Ainsi quelques mois plus tard, Jacques Lefort, organisa une conférence de presse,
où il annonçait fièrement la fin du bruit des détonations, finis les nuages de
poussière, finies les caravanes de camions chargés de roches, finie la grosse
machinerie bruyante. La paix, enfin. Il allait même transformer sa carrière en
jardin de fleurs et de cascades. Les gens étaient incrédules. Pourquoi mettait-il
fin à sa carrière. Alors Jacques a expliqué son plan de passer sous terre, de
creuser des galeries pour aller chercher les roches si précieuses pour les routes
et les maisons. Les camions seraient remplacés par un train électrique, silencieux,
comme les fantômes.
- C’est génial !! cria bien fort le boucher Alain, caché dans la foule.

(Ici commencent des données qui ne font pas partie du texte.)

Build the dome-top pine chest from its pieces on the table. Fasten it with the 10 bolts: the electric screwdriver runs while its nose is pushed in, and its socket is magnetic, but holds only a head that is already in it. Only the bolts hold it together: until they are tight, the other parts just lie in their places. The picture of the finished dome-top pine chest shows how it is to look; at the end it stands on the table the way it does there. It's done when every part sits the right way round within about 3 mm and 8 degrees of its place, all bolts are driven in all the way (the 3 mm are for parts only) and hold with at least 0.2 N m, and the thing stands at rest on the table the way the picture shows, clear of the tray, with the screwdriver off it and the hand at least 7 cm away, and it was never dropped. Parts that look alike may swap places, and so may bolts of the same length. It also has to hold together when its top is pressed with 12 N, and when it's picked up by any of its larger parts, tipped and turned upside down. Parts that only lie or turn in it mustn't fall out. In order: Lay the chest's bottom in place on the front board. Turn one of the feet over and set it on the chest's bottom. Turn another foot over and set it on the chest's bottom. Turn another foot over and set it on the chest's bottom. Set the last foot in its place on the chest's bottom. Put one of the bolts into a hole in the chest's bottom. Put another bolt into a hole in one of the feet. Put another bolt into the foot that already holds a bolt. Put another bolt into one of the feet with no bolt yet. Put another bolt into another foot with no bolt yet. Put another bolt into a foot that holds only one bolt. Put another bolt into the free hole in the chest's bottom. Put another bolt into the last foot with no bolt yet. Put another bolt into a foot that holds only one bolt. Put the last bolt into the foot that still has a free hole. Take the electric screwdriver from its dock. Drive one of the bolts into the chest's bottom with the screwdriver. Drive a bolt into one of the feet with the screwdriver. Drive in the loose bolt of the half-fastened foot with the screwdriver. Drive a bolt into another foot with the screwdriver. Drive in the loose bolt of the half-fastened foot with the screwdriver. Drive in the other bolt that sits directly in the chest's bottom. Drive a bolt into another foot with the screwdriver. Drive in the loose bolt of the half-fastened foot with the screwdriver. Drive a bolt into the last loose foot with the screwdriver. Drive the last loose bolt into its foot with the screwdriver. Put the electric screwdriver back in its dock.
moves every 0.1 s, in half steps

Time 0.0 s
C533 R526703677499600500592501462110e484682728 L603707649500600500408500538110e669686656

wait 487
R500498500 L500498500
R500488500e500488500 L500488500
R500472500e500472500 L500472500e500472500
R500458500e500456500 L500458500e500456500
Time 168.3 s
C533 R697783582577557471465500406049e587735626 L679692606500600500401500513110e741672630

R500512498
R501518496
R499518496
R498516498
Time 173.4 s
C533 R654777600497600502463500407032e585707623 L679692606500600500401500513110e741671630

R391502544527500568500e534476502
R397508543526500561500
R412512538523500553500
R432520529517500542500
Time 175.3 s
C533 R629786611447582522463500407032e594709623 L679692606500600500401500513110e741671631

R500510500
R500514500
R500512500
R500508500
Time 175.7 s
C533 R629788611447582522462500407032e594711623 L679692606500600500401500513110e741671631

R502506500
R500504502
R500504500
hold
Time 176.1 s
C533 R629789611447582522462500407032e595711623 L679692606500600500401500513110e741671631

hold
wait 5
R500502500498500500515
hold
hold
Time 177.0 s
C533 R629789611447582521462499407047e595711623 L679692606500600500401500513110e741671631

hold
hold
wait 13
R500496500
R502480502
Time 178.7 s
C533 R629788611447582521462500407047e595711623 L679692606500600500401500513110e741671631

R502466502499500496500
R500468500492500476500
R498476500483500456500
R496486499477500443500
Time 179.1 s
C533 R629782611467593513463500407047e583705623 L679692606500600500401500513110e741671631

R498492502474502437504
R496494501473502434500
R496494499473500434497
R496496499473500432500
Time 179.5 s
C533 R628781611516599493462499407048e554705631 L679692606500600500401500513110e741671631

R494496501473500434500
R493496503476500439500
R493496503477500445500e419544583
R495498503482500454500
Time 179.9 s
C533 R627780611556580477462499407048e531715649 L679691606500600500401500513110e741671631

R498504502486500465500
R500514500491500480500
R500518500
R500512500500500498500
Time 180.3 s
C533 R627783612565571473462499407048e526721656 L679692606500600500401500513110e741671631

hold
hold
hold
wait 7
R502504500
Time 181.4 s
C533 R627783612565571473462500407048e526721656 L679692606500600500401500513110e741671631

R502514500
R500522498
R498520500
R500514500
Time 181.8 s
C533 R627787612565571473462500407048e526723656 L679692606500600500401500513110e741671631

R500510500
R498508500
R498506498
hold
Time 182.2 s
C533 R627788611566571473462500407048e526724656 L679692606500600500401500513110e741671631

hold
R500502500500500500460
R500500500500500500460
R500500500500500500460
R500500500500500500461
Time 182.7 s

Loin sous la terre, Jacques et son équipe travaillaient infatigables pour extraire
les trésors de roc quasi inépuisables. Pendant de longues années, les trains
entraient vides et sortaient débordants des couloirs profonds et la construction de
la région florissait. Jacques ne comptait plus les kilomètres de galeries sous la
montagne, ses hommes creusaient et dynamitaient partout, tantôt plus bas quand ils
se trouvaient sous une des vallées de la montagne, tantôt bien haut quand ils
travaillaient sous un des sommets. Patiemment, ils évidaient la montagne, comme on
vide un pot de confiture.
Une nuit d’été, au moment où le sommeil est à son plus profond, un grondement
terrible a secoué les gens de la région. Depuis la montagne, un roulement de
tonnerre comme d’un train qui file en folie a fracassé le silence de la nuit. La
terre tremblait, les vitres éclataient. On n’entendait que sirènes et pleurs
d’enfants effrayés. Un immense nuage de fumée cachait la lune et une poussière fine
remplissait l’air. Puis, subitement le silence est revenu. Les nouvelles à la radio
étaient pleines de contradictions. Il y avait eu une drôle d’explosion, mais pas de
vrai tremblement de terre.
Quand le soleil s’est levé, les gens ont constaté à leur grande stupéfaction, que
la montagne avait disparu. Elle s’était repliée sur elle-même comme un ballon
crevé. Il ne restait qu’une étrange et inquiétante ruine verte striée de couloirs
gris et d’escaliers effondrés. La forêt était pêle-mêle, comme une couverture faite
d’arbres et de plantes brisés. Des oiseaux s’échappaient dans le ciel empoussiéré.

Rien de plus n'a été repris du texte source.